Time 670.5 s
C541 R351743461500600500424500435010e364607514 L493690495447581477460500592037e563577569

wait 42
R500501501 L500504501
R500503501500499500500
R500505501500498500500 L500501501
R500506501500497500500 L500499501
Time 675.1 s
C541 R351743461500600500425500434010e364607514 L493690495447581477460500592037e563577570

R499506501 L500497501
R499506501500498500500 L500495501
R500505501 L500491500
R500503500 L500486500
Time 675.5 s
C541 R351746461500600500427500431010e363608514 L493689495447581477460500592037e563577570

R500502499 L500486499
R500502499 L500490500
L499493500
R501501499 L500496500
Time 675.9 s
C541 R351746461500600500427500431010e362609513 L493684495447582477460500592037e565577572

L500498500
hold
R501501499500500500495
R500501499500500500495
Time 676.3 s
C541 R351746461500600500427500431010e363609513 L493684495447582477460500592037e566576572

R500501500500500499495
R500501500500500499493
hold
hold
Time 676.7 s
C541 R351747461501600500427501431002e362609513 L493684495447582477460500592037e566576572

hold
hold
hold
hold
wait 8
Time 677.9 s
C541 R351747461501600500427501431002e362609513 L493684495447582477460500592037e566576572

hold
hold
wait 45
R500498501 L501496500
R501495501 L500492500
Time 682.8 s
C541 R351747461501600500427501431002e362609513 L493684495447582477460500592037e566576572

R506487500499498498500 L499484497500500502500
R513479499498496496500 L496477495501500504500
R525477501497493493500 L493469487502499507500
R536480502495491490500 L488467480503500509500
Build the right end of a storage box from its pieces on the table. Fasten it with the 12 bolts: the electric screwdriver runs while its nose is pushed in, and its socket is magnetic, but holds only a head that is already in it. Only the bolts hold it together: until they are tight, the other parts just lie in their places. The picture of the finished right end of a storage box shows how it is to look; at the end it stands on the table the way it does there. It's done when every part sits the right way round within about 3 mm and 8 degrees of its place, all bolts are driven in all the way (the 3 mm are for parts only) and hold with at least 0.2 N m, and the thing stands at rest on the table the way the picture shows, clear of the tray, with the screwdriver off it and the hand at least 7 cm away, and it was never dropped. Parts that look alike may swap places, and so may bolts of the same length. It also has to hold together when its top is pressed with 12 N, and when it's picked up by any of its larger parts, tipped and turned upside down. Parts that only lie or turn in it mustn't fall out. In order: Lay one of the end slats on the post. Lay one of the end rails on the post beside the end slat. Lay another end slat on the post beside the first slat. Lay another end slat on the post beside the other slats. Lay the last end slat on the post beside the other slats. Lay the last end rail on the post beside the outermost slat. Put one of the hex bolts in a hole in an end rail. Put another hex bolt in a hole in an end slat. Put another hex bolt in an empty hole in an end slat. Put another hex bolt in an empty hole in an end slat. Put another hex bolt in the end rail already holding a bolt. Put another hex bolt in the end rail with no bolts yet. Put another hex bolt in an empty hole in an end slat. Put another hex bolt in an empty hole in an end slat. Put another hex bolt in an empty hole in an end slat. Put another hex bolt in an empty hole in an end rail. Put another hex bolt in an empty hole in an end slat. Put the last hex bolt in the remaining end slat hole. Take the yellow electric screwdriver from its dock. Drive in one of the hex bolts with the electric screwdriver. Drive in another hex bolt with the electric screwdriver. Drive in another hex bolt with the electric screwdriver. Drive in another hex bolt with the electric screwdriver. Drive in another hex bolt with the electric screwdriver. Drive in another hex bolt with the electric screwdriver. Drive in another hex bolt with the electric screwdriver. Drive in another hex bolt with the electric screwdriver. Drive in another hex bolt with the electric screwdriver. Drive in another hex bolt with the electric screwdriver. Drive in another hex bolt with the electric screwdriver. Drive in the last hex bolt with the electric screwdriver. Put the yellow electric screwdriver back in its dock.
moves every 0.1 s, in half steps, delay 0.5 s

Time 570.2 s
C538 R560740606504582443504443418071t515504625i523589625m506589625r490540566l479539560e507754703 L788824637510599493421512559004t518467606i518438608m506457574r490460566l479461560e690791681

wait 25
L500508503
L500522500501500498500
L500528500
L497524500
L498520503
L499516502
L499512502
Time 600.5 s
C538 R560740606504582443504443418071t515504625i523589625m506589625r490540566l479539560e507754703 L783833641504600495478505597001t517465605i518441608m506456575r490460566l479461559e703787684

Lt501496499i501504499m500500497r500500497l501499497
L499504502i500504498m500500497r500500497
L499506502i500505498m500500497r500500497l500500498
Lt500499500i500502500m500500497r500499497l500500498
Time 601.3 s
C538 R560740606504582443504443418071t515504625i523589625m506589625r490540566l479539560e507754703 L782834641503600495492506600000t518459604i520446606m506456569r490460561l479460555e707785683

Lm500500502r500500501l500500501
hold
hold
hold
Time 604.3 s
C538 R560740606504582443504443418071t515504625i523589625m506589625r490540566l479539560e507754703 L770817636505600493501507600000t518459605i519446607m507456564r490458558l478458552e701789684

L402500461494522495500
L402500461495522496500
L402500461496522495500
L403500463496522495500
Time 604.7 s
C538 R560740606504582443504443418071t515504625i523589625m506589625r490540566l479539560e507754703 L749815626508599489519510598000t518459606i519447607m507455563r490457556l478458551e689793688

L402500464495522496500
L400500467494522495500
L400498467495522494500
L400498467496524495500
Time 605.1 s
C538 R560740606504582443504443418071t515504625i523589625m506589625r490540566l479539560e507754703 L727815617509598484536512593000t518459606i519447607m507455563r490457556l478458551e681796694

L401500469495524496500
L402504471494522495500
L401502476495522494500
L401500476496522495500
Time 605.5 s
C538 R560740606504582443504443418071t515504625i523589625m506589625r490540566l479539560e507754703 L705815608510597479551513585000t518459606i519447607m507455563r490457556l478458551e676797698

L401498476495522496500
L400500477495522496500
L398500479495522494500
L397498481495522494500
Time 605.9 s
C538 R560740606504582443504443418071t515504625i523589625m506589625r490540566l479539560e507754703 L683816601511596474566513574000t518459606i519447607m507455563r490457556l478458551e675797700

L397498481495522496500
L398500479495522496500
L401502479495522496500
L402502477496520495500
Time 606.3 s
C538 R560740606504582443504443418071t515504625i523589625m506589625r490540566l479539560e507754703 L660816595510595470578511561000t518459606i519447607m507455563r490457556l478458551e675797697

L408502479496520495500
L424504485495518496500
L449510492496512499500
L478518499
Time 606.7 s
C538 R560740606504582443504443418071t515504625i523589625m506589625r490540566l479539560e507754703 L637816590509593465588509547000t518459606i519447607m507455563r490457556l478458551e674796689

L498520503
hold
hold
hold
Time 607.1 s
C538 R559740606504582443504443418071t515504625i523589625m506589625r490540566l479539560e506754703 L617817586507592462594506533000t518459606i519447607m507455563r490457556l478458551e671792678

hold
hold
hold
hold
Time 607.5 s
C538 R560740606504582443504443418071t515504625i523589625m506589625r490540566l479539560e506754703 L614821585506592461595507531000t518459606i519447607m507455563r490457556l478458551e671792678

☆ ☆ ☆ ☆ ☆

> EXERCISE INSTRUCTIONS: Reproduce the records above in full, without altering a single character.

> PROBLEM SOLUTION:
Time 670.5 s
C541 R351743461500600500424500435010e364607514 L493690495447581477460500592037e563577569

wait 42
R500501501 L500504501
R500503501500499500500
R500505501500498500500 L500501501
R500506501500497500500 L500499501
Time 675.1 s
C541 R351743461500600500425500434010e364607514 L493690495447581477460500592037e563577570

R499506501 L500497501
R499506501500498500500 L500495501
R500505501 L500491500
R500503500 L500486500
Time 675.5 s
C541 R351746461500600500427500431010e363608514 L493689495447581477460500592037e563577570

R500502499 L500486499
R500502499 L500490500
L499493500
R501501499 L500496500
Time 675.9 s
C541 R351746461500600500427500431010e362609513 L493684495447582477460500592037e565577572

L500498500
hold
R501501499500500500495
R500501499500500500495
Time 676.3 s
C541 R351746461500600500427500431010e363609513 L493684495447582477460500592037e566576572

R500501500500500499495
R500501500500500499493
hold
hold
Time 676.7 s
C541 R351747461501600500427501431002e362609513 L493684495447582477460500592037e566576572

hold
hold
hold
hold
wait 8
Time 677.9 s
C541 R351747461501600500427501431002e362609513 L493684495447582477460500592037e566576572

hold
hold
wait 45
R500498501 L501496500
R501495501 L500492500
Time 682.8 s
C541 R351747461501600500427501431002e362609513 L493684495447582477460500592037e566576572

R506487500499498498500 L499484497500500502500
R513479499498496496500 L496477495501500504500
R525477501497493493500 L493469487502499507500
R536480502495491490500 L488467480503500509500
Build the right end of a storage box from its pieces on the table. Fasten it with the 12 bolts: the electric screwdriver runs while its nose is pushed in, and its socket is magnetic, but holds only a head that is already in it. Only the bolts hold it together: until they are tight, the other parts just lie in their places. The picture of the finished right end of a storage box shows how it is to look; at the end it stands on the table the way it does there. It's done when every part sits the right way round within about 3 mm and 8 degrees of its place, all bolts are driven in all the way (the 3 mm are for parts only) and hold with at least 0.2 N m, and the thing stands at rest on the table the way the picture shows, clear of the tray, with the screwdriver off it and the hand at least 7 cm away, and it was never dropped. Parts that look alike may swap places, and so may bolts of the same length. It also has to hold together when its top is pressed with 12 N, and when it's picked up by any of its larger parts, tipped and turned upside down. Parts that only lie or turn in it mustn't fall out. In order: Lay one of the end slats on the post. Lay one of the end rails on the post beside the end slat. Lay another end slat on the post beside the first slat. Lay another end slat on the post beside the other slats. Lay the last end slat on the post beside the other slats. Lay the last end rail on the post beside the outermost slat. Put one of the hex bolts in a hole in an end rail. Put another hex bolt in a hole in an end slat. Put another hex bolt in an empty hole in an end slat. Put another hex bolt in an empty hole in an end slat. Put another hex bolt in the end rail already holding a bolt. Put another hex bolt in the end rail with no bolts yet. Put another hex bolt in an empty hole in an end slat. Put another hex bolt in an empty hole in an end slat. Put another hex bolt in an empty hole in an end slat. Put another hex bolt in an empty hole in an end rail. Put another hex bolt in an empty hole in an end slat. Put the last hex bolt in the remaining end slat hole. Take the yellow electric screwdriver from its dock. Drive in one of the hex bolts with the electric screwdriver. Drive in another hex bolt with the electric screwdriver. Drive in another hex bolt with the electric screwdriver. Drive in another hex bolt with the electric screwdriver. Drive in another hex bolt with the electric screwdriver. Drive in another hex bolt with the electric screwdriver. Drive in another hex bolt with the electric screwdriver. Drive in another hex bolt with the electric screwdriver. Drive in another hex bolt with the electric screwdriver. Drive in another hex bolt with the electric screwdriver. Drive in another hex bolt with the electric screwdriver. Drive in the last hex bolt with the electric screwdriver. Put the yellow electric screwdriver back in its dock.
moves every 0.1 s, in half steps, delay 0.5 s

Time 570.2 s
C538 R560740606504582443504443418071t515504625i523589625m506589625r490540566l479539560e507754703 L788824637510599493421512559004t518467606i518438608m506457574r490460566l479461560e690791681

wait 25
L500508503
L500522500501500498500
L500528500
L497524500
L498520503
L499516502
L499512502
Time 600.5 s
C538 R560740606504582443504443418071t515504625i523589625m506589625r490540566l479539560e507754703 L783833641504600495478505597001t517465605i518441608m506456575r490460566l479461559e703787684

Lt501496499i501504499m500500497r500500497l501499497
L499504502i500504498m500500497r500500497
L499506502i500505498m500500497r500500497l500500498
Lt500499500i500502500m500500497r500499497l500500498
Time 601.3 s
C538 R560740606504582443504443418071t515504625i523589625m506589625r490540566l479539560e507754703 L782834641503600495492506600000t518459604i520446606m506456569r490460561l479460555e707785683

Lm500500502r500500501l500500501
hold
hold
hold
Time 604.3 s
C538 R560740606504582443504443418071t515504625i523589625m506589625r490540566l479539560e507754703 L770817636505600493501507600000t518459605i519446607m507456564r490458558l478458552e701789684

L402500461494522495500
L402500461495522496500
L402500461496522495500
L403500463496522495500
Time 604.7 s
C538 R560740606504582443504443418071t515504625i523589625m506589625r490540566l479539560e507754703 L749815626508599489519510598000t518459606i519447607m507455563r490457556l478458551e689793688

L402500464495522496500
L400500467494522495500
L400498467495522494500
L400498467496524495500
Time 605.1 s
C538 R560740606504582443504443418071t515504625i523589625m506589625r490540566l479539560e507754703 L727815617509598484536512593000t518459606i519447607m507455563r490457556l478458551e681796694

L401500469495524496500
L402504471494522495500
L401502476495522494500
L401500476496522495500
Time 605.5 s
C538 R560740606504582443504443418071t515504625i523589625m506589625r490540566l479539560e507754703 L705815608510597479551513585000t518459606i519447607m507455563r490457556l478458551e676797698

L401498476495522496500
L400500477495522496500
L398500479495522494500
L397498481495522494500
Time 605.9 s
C538 R560740606504582443504443418071t515504625i523589625m506589625r490540566l479539560e507754703 L683816601511596474566513574000t518459606i519447607m507455563r490457556l478458551e675797700

L397498481495522496500
L398500479495522496500
L401502479495522496500
L402502477496520495500
Time 606.3 s
C538 R560740606504582443504443418071t515504625i523589625m506589625r490540566l479539560e507754703 L660816595510595470578511561000t518459606i519447607m507455563r490457556l478458551e675797697

L408502479496520495500
L424504485495518496500
L449510492496512499500
L478518499
Time 606.7 s
C538 R560740606504582443504443418071t515504625i523589625m506589625r490540566l479539560e507754703 L637816590509593465588509547000t518459606i519447607m507455563r490457556l478458551e674796689

L498520503
hold
hold
hold
Time 607.1 s
C538 R559740606504582443504443418071t515504625i523589625m506589625r490540566l479539560e506754703 L617817586507592462594506533000t518459606i519447607m507455563r490457556l478458551e671792678

hold
hold
hold
hold
Time 607.5 s
C538 R560740606504582443504443418071t515504625i523589625m506589625r490540566l479539560e506754703 L614821585506592461595507531000t518459606i519447607m507455563r490457556l478458551e671792678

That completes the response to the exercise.